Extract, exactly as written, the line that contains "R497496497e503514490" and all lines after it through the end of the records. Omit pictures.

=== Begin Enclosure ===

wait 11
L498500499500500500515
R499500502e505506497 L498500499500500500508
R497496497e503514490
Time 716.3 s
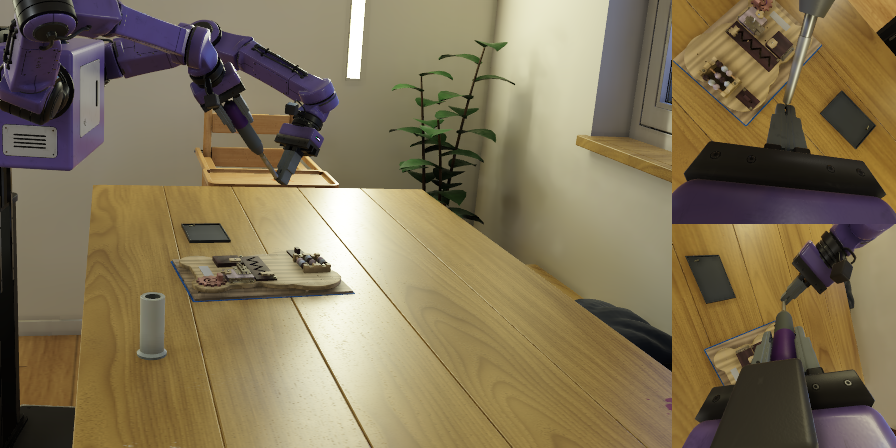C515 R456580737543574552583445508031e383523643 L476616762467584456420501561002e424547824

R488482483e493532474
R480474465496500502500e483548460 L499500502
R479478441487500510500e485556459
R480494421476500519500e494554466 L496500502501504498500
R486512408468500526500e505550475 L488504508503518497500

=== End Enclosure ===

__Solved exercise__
R497496497e503514490
Time 716.3 s
C515 R456580737543574552583445508031e383523643 L476616762467584456420501561002e424547824

R488482483e493532474
R480474465496500502500e483548460 L499500502
R479478441487500510500e485556459
R480494421476500519500e494554466 L496500502501504498500
R486512408468500526500e505550475 L488504508503518497500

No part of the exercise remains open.